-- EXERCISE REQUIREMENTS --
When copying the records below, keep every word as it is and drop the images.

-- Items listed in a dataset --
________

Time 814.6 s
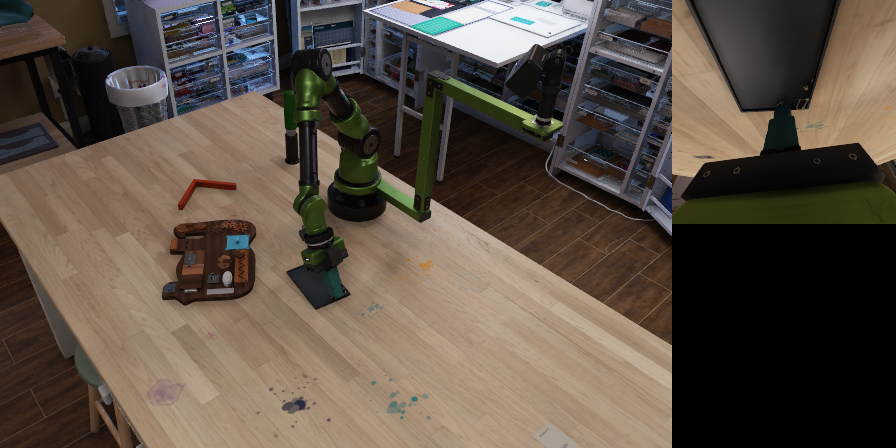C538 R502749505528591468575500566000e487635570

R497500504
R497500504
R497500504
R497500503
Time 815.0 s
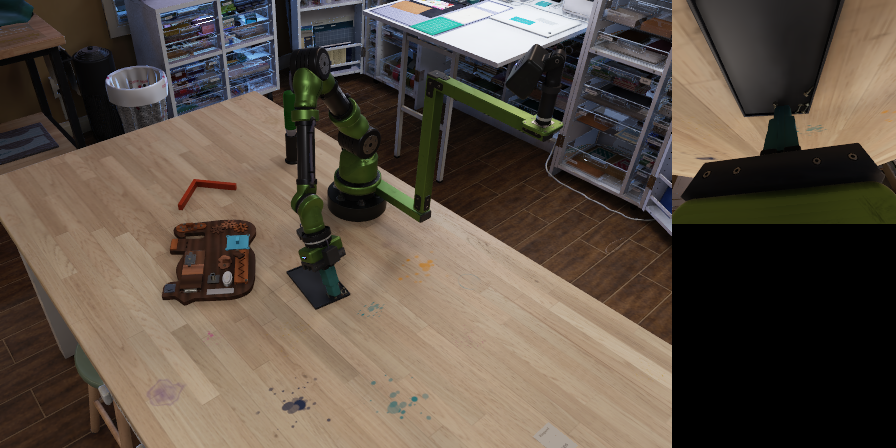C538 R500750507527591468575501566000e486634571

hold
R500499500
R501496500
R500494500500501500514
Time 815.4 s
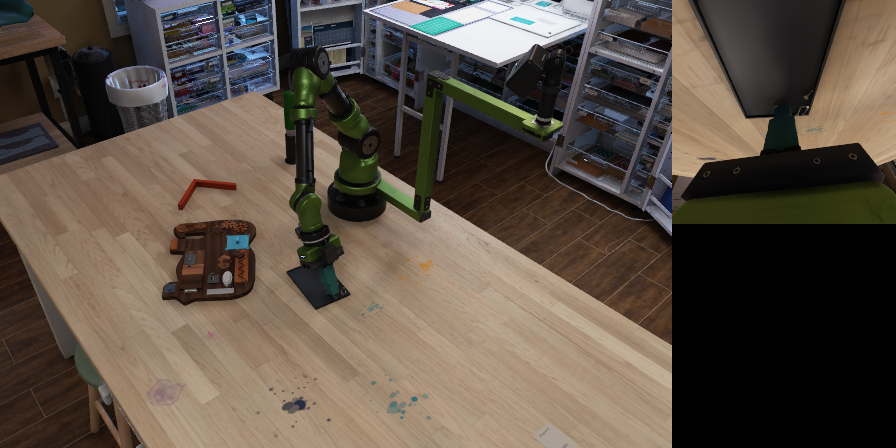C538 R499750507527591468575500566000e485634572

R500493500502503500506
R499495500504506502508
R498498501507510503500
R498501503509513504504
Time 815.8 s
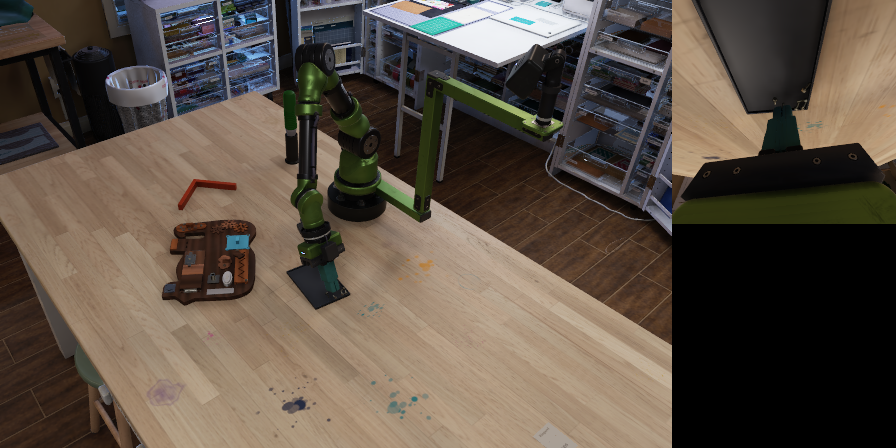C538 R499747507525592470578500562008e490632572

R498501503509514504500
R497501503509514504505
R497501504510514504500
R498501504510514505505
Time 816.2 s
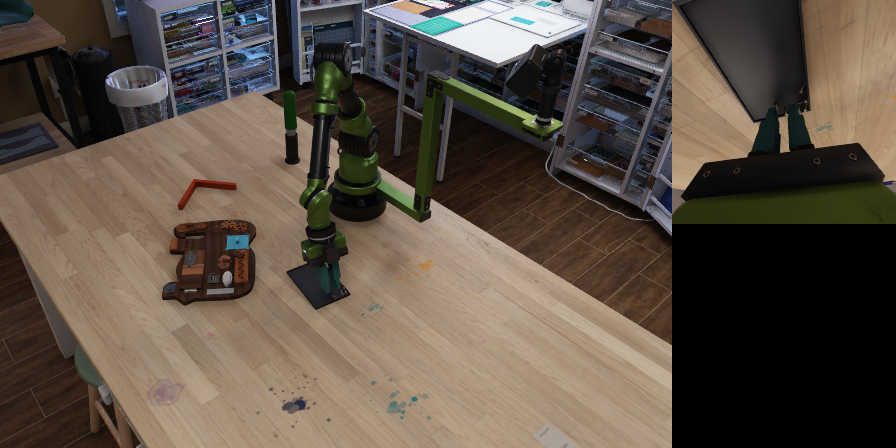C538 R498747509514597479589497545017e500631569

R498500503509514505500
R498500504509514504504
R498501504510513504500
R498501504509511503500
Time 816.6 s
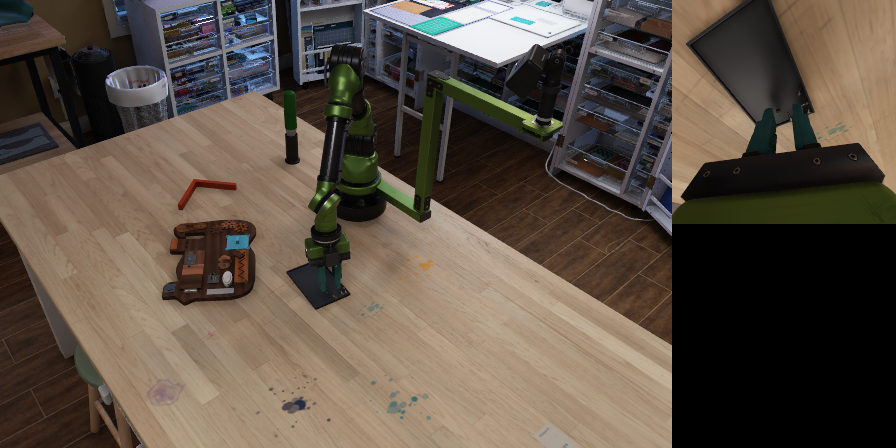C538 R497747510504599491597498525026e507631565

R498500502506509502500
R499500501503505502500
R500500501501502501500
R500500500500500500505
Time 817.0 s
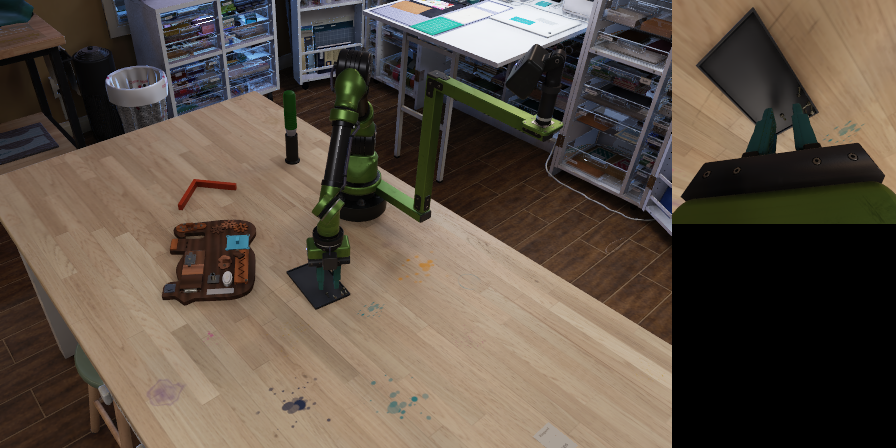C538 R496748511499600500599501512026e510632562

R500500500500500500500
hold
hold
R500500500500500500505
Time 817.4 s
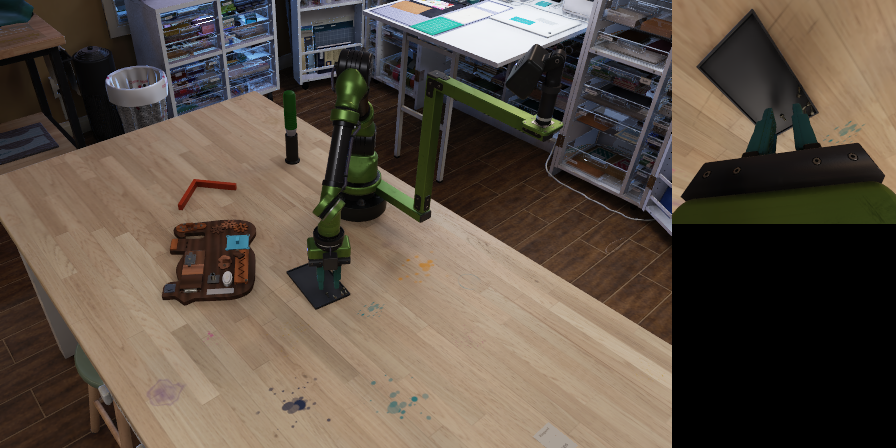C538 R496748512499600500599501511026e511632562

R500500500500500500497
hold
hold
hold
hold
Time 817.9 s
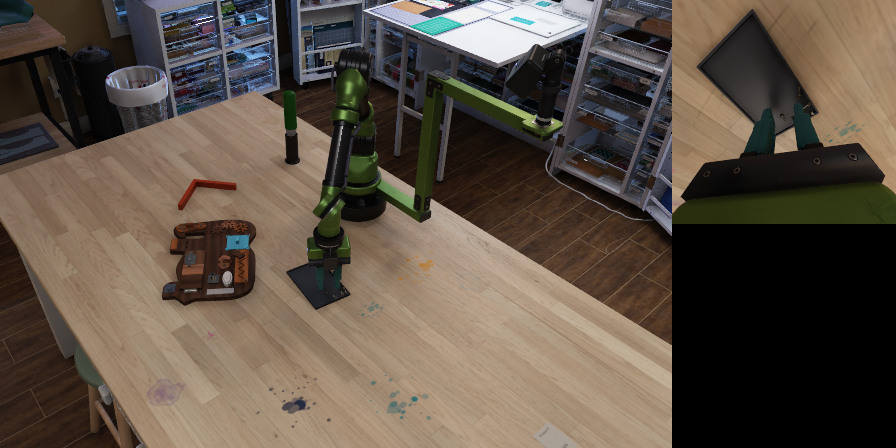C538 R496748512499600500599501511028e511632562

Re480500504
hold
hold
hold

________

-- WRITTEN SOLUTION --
Time 814.6 s
C538 R502749505528591468575500566000e487635570

R497500504
R497500504
R497500504
R497500503
Time 815.0 s
C538 R500750507527591468575501566000e486634571

hold
R500499500
R501496500
R500494500500501500514
Time 815.4 s
C538 R499750507527591468575500566000e485634572

R500493500502503500506
R499495500504506502508
R498498501507510503500
R498501503509513504504
Time 815.8 s
C538 R499747507525592470578500562008e490632572

R498501503509514504500
R497501503509514504505
R497501504510514504500
R498501504510514505505
Time 816.2 s
C538 R498747509514597479589497545017e500631569

R498500503509514505500
R498500504509514504504
R498501504510513504500
R498501504509511503500
Time 816.6 s
C538 R497747510504599491597498525026e507631565

R498500502506509502500
R499500501503505502500
R500500501501502501500
R500500500500500500505
Time 817.0 s
C538 R496748511499600500599501512026e510632562

R500500500500500500500
hold
hold
R500500500500500500505
Time 817.4 s
C538 R496748512499600500599501511026e511632562

R500500500500500500497
hold
hold
hold
hold
Time 817.9 s
C538 R496748512499600500599501511028e511632562

Re480500504
hold
hold
hold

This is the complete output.